Qwen3.5 GGUF Evaluation Results
Third party results conducted by Benjamin Marie:
"I tested Unsloth's UD Q4 and Q3 GGUF quantizations of Qwen3.5-397B-A17B and they both performed very well.
In my runs, I didnβt observe a meaningful difference between the original weights and Q3 (less than 1 point of accuracy difference, so only a ~3.5% relative error increase).
You can cut on the order of ~500 GB of memory footprint while seeing little to no practical degradation (at least on the tasks I tried)."
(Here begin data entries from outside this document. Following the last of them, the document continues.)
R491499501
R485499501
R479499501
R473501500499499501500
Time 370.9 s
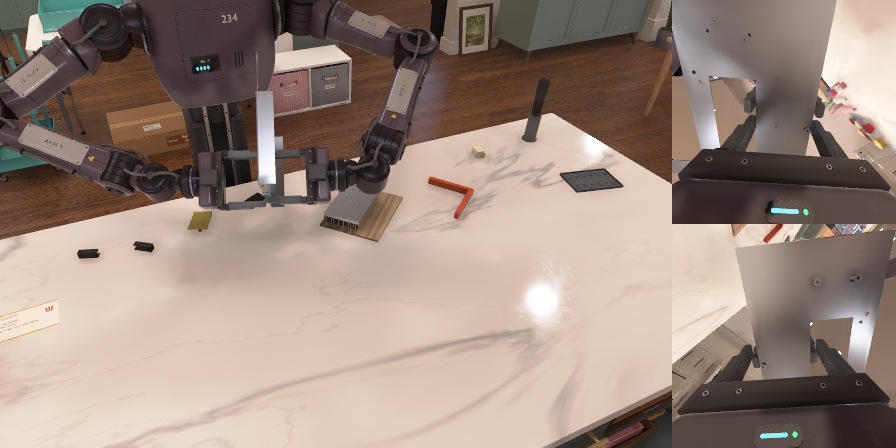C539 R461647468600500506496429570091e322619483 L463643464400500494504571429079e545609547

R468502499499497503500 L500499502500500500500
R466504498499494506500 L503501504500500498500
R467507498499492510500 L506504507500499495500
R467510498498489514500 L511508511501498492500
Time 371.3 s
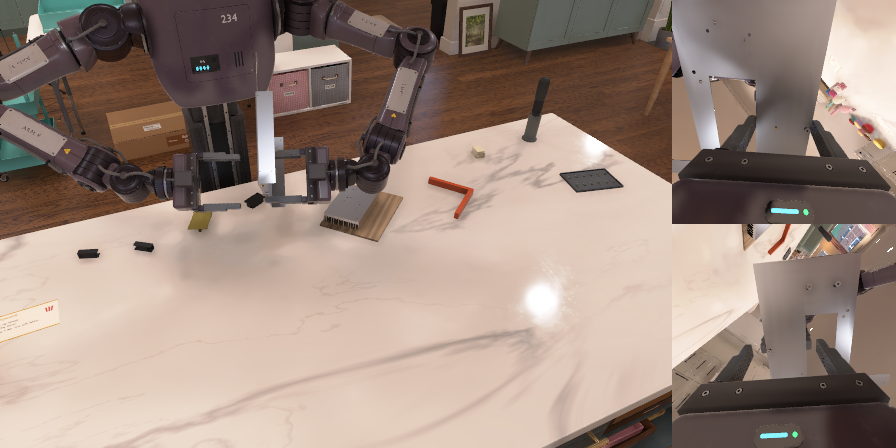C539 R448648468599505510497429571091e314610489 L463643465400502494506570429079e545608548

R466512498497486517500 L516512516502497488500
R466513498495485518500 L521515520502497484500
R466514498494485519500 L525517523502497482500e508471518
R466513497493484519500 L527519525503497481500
Note the 3-bit is slightly higher accuracy than 4-bit due to a normal margin of error.
Has anyone done similar for the 122b, 35ba35, or 27b yet?
I noticed that after the recent update, UD-TQ1_0 has been removed. Are you planning to upload it in the future?
Version UD-TQ1_0 is the only one that can be run on a system with 128 GB of unified RAM. I would really appreciate it if you could put it back (ideally with updated quantization)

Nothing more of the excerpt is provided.